強くなるためにはどうしたらいい?と男なら生涯に10回は考える。そして実際に強くなろうと努力したことも2へんくらいはある。矢吹丈がノーガード戦法を披露すると、教室の後ろでツレ相手に両腕をだらりと下げ「どこからでも打ってこいや」とアゴをつきだし、そのままストレートを鼻っ柱にくらって涙するバカ。
強くなるためにはどうしたらいい?と男なら生涯に10回は考える。そして実際に強くなろうと努力したことも2へんくらいはある。矢吹丈がノーガード戦法を披露すると、教室の後ろでツレ相手に両腕をだらりと下げ「どこからでも打ってこいや」とアゴをつきだし、そのままストレートを鼻っ柱にくらって涙するバカ。
「侍ジャンアンツ」番場蛮のハイジャンプ魔球をわが物とするために片足スクワット100回を課してこむら返りをおこすアホウ。ジャッキー・チェンが老師に鍛えられるシーンを好み、鉄棒に逆さまにぶら下がり腹筋しようとして首から落ちて意識を失うトンマ。ロッキー・バルボアがお馴染みテーマソングにのって片手腕立て伏せを左右交互におこなえば、翌日の部活前にはみな片手腕立て伏せをやっている単細胞。
こうやって男は、規格外のトレーニングによって自身の肉体がハガネのように強靱に鍛えられていく・・・なんて奇跡はわが身には決して起こらないと薄々気づいた頃に大人になる。
強さへの渇望、無敵の存在への憧憬をいつか失くしたまま幾年月が流れたか。今、ぼくは再び強くなろうとしている。プロレスの業界用語で「トンパチ」ってのがある。常識はずれの大暴走、シッチャカメッチャカな行動をするレスラーを指す隠語だ。日々これ無事に生きることに価値があると信じて数十年。そんなぼくの脳みそが、どーしようもないトンパチ菌に侵略されている。これは悪い病気だ。「強くなれるなら、どんなことでもやってやるぞオラーッ」ってチョーノみたいに毎朝、紀伊水道に昇る朝日に向かって叫んでいるわけだ。どこまで走っても倒れないタフネス、何万キロカロリー消費して、身体がバラバラに千切れるくらい痛くてもタップしない強さだ。

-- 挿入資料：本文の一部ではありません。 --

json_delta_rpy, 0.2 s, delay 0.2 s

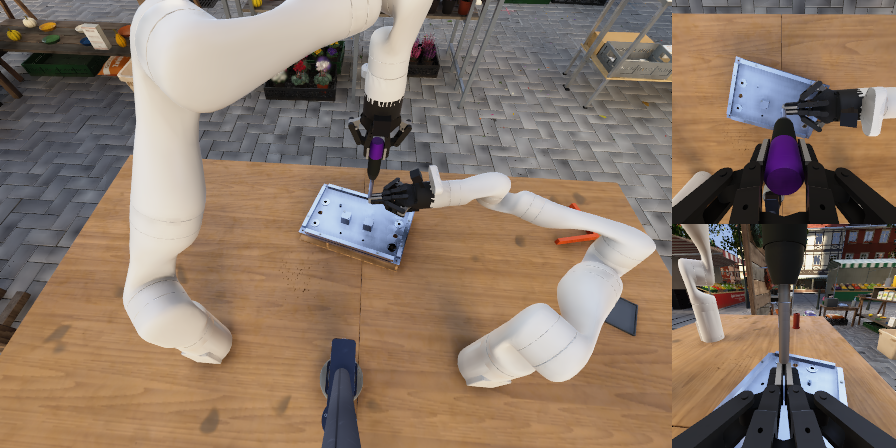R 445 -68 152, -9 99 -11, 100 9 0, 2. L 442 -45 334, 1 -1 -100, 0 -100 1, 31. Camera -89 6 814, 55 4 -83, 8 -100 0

今年の大一番である「神宮外苑24時間チャレンジ」が目の前に迫っている。この大会は、日本で唯一の24時間走のIAU(国際ウルトラランナーズ協会)公認大会であり、2010年5月にフランスで行われる「IAU 24時間走ワールドチャレンジ」の日本代表選考会でもあるのだ。要するに、日本中からウルトラマラソンの超人たちが
集まり、日本代表の座を競うのだ。代表選手を決定する過程は厳密に定められてるんだけど、はしょって説明すれば、24時間で220キロ以上走れば選ばれる可能性が高い。
朝9時にスタートし、翌朝9時まで不眠不休。食ったまま走り、寝たまま走り、1キロ平均6分ペースで立ち止まらずに走り続けられたランナーが日本代表の栄冠を手にする。トップクラスの選手はフルマラソン2時間20〜30分台の記録を持ち、練習量も月間800キロ〜1000キロとスケールが違う。その怪物ランナーたちの末席に加えてもらった凡人ランナー1名がぼくである。しかし一本のスタートラインに等しく並び、気の遠くなるほど長丁場の戦いに挑むって点では同じ。必死の覚悟で挑むのだ。しかし「必死」って言葉はすごいね。必ず死ぬ、って書くんだもんね。人はよく「必死にやります」って言うけど「必ず死んでやります」って宣言してるんだよね、サムライ・スピリッツだね。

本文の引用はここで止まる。